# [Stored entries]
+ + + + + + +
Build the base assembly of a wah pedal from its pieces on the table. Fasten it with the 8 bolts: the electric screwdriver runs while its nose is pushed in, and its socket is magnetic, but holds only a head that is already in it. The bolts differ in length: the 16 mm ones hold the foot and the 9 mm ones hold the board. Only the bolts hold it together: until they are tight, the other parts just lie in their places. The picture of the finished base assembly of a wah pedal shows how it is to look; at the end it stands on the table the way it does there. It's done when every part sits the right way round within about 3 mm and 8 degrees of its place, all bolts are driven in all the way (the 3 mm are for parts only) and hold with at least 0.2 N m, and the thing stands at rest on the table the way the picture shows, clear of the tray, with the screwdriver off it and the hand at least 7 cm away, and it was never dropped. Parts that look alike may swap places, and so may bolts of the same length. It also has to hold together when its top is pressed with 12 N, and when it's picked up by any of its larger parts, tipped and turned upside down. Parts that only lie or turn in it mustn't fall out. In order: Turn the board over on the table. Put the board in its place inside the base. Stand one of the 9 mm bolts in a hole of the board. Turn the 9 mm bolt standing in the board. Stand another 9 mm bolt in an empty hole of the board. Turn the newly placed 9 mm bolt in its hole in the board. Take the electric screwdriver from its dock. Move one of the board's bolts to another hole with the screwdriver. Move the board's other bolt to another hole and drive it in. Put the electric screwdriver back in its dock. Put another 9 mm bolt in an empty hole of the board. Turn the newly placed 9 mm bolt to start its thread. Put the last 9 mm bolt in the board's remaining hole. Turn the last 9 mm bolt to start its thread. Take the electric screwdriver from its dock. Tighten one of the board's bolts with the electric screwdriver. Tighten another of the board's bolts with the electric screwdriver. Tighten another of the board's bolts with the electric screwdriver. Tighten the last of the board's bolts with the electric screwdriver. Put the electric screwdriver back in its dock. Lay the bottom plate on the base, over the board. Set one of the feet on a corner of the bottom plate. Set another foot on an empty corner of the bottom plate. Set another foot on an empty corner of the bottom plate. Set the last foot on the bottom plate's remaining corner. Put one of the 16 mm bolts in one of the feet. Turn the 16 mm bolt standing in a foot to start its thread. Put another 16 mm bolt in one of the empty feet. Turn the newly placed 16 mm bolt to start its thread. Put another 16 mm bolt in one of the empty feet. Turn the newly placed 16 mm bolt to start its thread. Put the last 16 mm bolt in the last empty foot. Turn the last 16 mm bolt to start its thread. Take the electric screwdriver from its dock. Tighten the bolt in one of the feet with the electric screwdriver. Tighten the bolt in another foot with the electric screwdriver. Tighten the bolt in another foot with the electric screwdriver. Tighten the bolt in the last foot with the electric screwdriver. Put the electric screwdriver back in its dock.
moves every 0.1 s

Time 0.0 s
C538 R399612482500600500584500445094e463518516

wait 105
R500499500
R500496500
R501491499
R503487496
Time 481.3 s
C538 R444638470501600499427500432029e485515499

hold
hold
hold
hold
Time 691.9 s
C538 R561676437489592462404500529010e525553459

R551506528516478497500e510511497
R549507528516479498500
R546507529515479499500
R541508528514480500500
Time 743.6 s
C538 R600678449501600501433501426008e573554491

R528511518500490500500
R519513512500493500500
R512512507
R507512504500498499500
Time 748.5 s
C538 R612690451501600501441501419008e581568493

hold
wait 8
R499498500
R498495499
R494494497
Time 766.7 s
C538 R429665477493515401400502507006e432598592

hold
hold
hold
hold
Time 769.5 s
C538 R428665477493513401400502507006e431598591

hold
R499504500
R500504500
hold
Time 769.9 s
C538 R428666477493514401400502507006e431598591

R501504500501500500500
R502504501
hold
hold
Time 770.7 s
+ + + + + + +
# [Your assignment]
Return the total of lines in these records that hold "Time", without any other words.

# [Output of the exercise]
9